向かいの店に立てかけられていた、柔らかそうな紅色の絨毯に目をつけた。
「ちょうどいい。あれ借りるか。ラリルレリーラ・ラ・ロリーラ」
絨毯の表面に現れた、三日月模様に円と線を羅列させた形の魔法陣。
ふわっと浮いて、マージジルマ達の前に広がる。絨毯を売っていた店の店主が、目を丸くさせた。
「マージジルマ様、それ品物の絨毯!」
「後でうちに取りにきな。魔法使い様の使った絨毯として、今の倍の額で売れるぜ」
マージジルマはそう言い残し、浮いた絨毯の上に座った。
ピーリカもその後ろに乗り込んで、空高く、飛んだ。
絨毯を売っていた店の店主は泣きながら叫んだ。
「じゅーうたーん!」
哀れみの目を向ける野菜売り。
「仕方ないさ。何か急いでたっぽいし。あの人達の魔法、盗んだものでじゃないと空飛べないんだ」
地上の事など気にせず、師弟は優雅に空を飛ぶ。
「これでも急いで行かねーと間に合わねぇな。遅れるとババアがうるせぇし、飛ばすぞピーリカ。落ちても助けられねぇからな。掴まってろ」
「仕方ないですねぇ。師匠に近寄るとケチがうつりそうだから近寄りたくないのですが、我慢してやるです」
「うつる訳ねぇだろ。そもそもケチじゃねぇっての」
「ケチですよ。わたしが寛大じゃなかったら今頃見放されてますからね。感謝しやがれです」
黒の民族は全体的に口が悪い。だからこそ本音と好意が伝わりにくい、ある意味可哀そうな民族。
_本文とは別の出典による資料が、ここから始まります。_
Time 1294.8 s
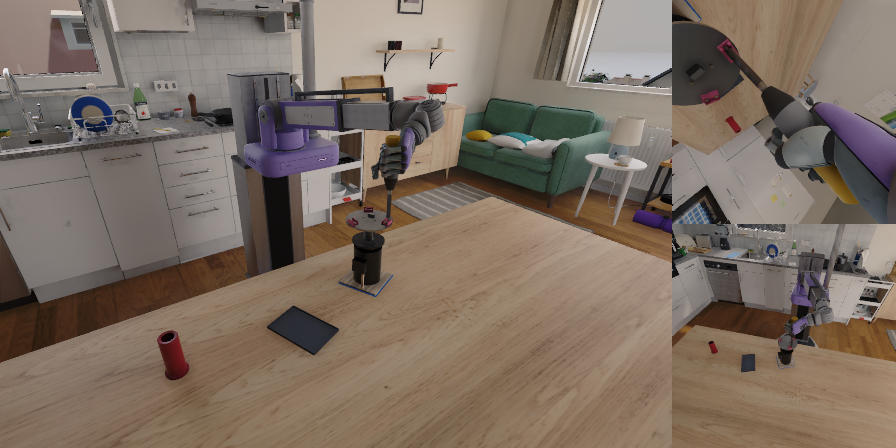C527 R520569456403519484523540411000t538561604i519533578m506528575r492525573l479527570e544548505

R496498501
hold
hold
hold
それに加えて黒の魔法使いの弟子は、非常に素直さを出せなくて。
ぎゅっと師匠の背中を掴んだピーリカ。その表情は、かなり嬉しそうな笑顔だった。
緑色の草木が美しく整備された森の中に到着した師弟は、古びた塔の前に立った。
マージジルマは絨毯を丸め、塔の壁に立てかける。
「いいかピーリカ、ぜってー大人しくしてろよ」
そう言って弟子に皮肉な笑みを向けたマージジルマ。
「分かってますよ。全く、そう何度も同じ事を言わなくてもいいのに。師匠は本当にアホですね。師匠がアホだなんて、わたしは世界一不幸な美少女ですよ」
そう言って師匠に愛嬌ある笑みを向けたピーリカ。
マージジルマはそんな弟子の態度に呆れていた。
「お前がアホだから繰り返し言ってやってるんだよ」
「わたしを誰だと思ってるんですか。このピーリカ、いずれは黒の魔法使い代表となる身。師匠と違って、一度で理解する天才なのですよ」
「そういう所がすごくアホ。とにかく、俺が会議出てる間ぜってー無駄な動きすんな。そうだ。ちょっと待ってろ」
マージジルマは一度塔の中に入り、すぐに一冊の本を持って戻ってきた。
「ほら、これやるから」
紺色のぶ厚い本を受け取ったピーリカは、師匠相手に鼻で笑う。